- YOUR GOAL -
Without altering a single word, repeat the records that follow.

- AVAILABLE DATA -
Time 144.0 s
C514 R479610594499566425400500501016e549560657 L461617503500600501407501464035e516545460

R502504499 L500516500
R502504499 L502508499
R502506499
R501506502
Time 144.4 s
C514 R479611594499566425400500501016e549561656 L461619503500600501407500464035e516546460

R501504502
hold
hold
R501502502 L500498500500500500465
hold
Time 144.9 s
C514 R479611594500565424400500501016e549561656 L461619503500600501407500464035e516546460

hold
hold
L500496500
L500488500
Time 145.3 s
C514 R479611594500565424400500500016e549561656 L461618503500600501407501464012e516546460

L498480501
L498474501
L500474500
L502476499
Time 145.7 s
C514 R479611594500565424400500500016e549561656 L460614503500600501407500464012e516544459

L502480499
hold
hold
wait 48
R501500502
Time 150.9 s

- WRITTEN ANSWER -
Time 144.0 s
C514 R479610594499566425400500501016e549560657 L461617503500600501407501464035e516545460

R502504499 L500516500
R502504499 L502508499
R502506499
R501506502
Time 144.4 s
C514 R479611594499566425400500501016e549561656 L461619503500600501407500464035e516546460

R501504502
hold
hold
R501502502 L500498500500500500465
hold
Time 144.9 s
C514 R479611594500565424400500501016e549561656 L461619503500600501407500464035e516546460

hold
hold
L500496500
L500488500
Time 145.3 s
C514 R479611594500565424400500500016e549561656 L461618503500600501407501464012e516546460

L498480501
L498474501
L500474500
L502476499
Time 145.7 s
C514 R479611594500565424400500500016e549561656 L460614503500600501407500464012e516544459

L502480499
hold
hold
wait 48
R501500502
Time 150.9 s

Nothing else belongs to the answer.